Classic dog art falls into four main categories: sporting, breed, portrait, and anthropomorphization, meaning dogs doing things people normally do. Contemporary dog art includes cartoons and artwork created by dogs.

Dog Art History

George Stubbs (1724-1806), best known for his paintings of horses, was said to have revolutionized the face of dog art with his vast knowledge and understanding of anatomy.

Queen Victoria was a dog lover. Her mother commissioned Edwin Lanseer (1802-1873) to paint a portrait of Dash, Victoria's Cocker Spaniel, as a present for her seventeenth birthday. Throughout her lifetime, Queen Victoria commissioned many dog portraits. Although artwork featuring dogs goes back centuries before her time, her influence significantly increased the popularity of dog art, especially portraits of pet dogs. Prior to Queen Victoria's time, dogs in paintings had primarily been represented in sporting scenes.

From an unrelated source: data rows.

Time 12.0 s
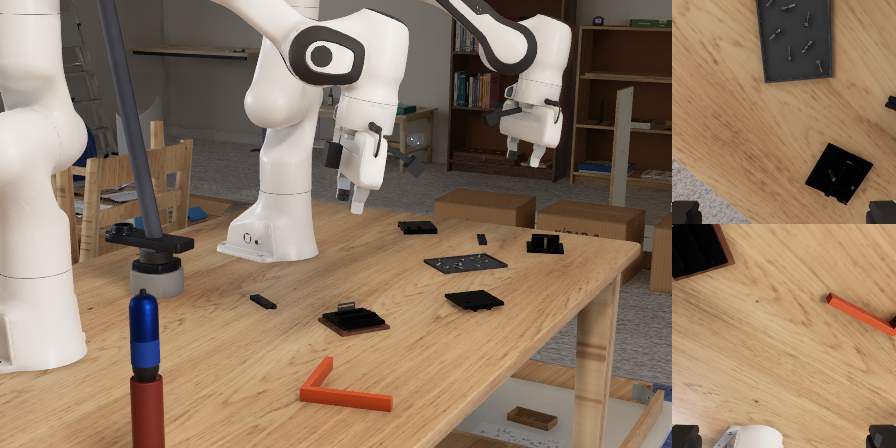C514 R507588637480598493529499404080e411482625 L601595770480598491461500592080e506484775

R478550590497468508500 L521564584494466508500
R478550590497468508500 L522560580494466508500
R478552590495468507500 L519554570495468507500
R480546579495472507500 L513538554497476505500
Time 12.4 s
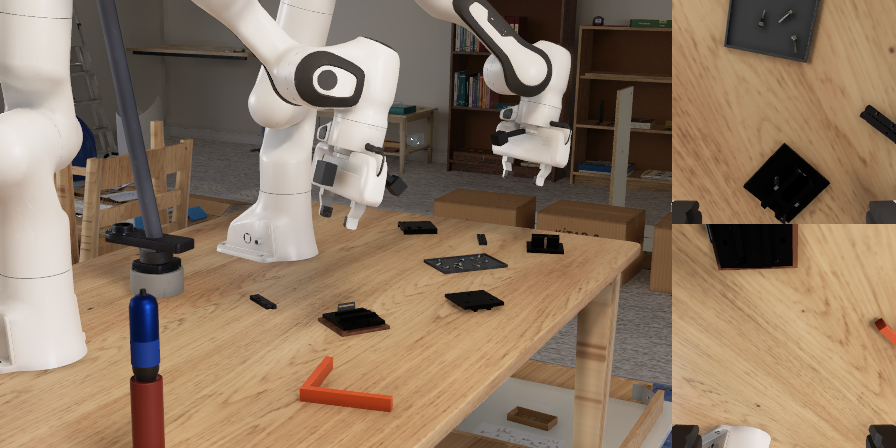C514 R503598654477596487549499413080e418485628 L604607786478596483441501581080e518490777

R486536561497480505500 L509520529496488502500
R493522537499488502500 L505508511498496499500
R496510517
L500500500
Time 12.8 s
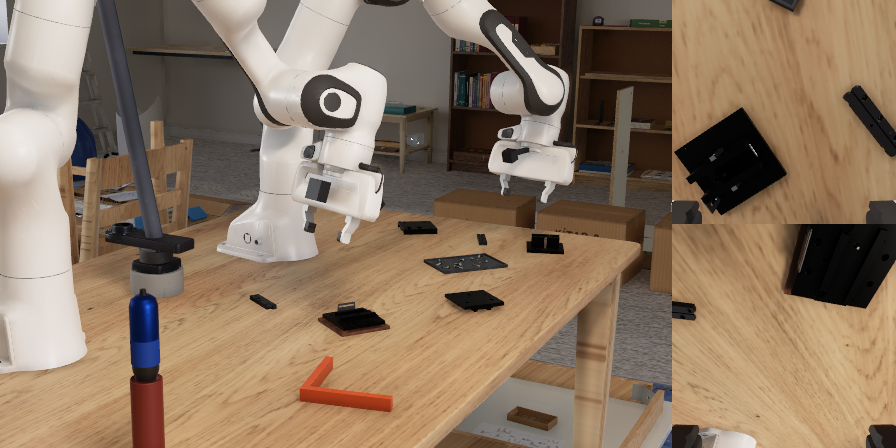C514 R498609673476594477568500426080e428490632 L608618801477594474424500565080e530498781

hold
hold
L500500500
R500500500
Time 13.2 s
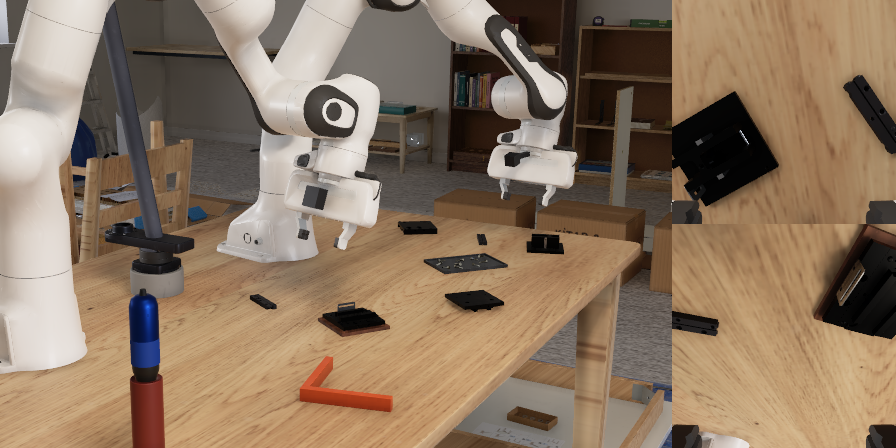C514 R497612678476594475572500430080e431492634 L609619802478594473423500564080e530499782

The rise of pet portraits did not diminish the popularity of artwork featuring sporting dogs. John Emms (1843-1912) is one of the most famous painters of sporting dogs. His work commands some of the highest prices from collectors today. When dog owners began breeding show dogs, rather than working dogs, the breed portraits started to emerge. Reuben Binks (1880-1950) was famous for breed portraits and his illustrations documenting dog shows.

Dogs Playing Poker

The most famous dog art is the series of paintings of dogs playing poker by C. M. Coolidge, painted in 1903. Coolidge was hired by Brown and Bigelow, an advertising firm, to paint 16 paintings of dogs in human poses. Nine of the paintings depict dogs playing poker. The paintings have found new popularity as calendars, prints and even rugs. In 2005, two paintings from the series -- "A Bold Bluff" and "Waterloo: Two" -- were auction at Doyle, fetching $590,400.00. The paintings were only expected to sell for about $30,000-$50,000.

Dog Art Sales

Doyle has been holding its annual "Dogs In Art" auction every February since 1998. The auction coincides with the Westminster Kennel Club Dog Show. The Bonhams 24th annual Dog Sale, held on February 14, 2006 set a new international record for dog art sales by bringing in almost $1.7 million. Doyle and Bonhams once held their dog art sales together but split up the events in 2003.

William Second Gallery

The William Second Gallery, in New York City, specializes in 19th century dog paintings. They also carry modern dog art. William Second is the world's foremost expert on 19th century dog paintings and has written several books on the subject. The gallery's Web Site contains a wealth of information on dog art and artists.

Dogs In Cartoons

Jerry the Troublesome Tyke, first shown in cinemas in 1925, has resurfaced and was shown at the 2005 London Film Festival. The ever popular Betty Boop was originally drawn as a dog. In 1931, she was transformed into a woman, and Pudgy, Betty's dog, was created. Pluto got his start in 1930, and Goofy made his first cameo appearance in Mickey's Revue in 1932. Snoopy of The Peanuts emerged in 1950. Scooby-Doo, a Great Dane, premiered in 1969.

Dogs As Artists

While cats hold the claim to fame as artists, artwork created by dogs is becoming a popular fund raising tool for shelters and rescues. Paintings created by dogs and cats have been sold to raise funds for the Progressive Animal Welfare Society (PAWS). The Ottawa Humane Society's Annual Eukanuba Wiggle Waggle Walkathon features a similar event called Picasso Puppies.

Canine Art Today

Contemporary artwork featuring dogs can be found in all price ranges. While fine art featuring sporting dogs and show breeds is still highly sought after, the gift market has exploded in popularity. Dogs are featured on coffee cups, t-shirts, posters, and calendars. Many loving dog owners still commission artists to paint portraits of their dogs. Even more people are turning to pet photographers and pet portrait studios for pictures of their dogs.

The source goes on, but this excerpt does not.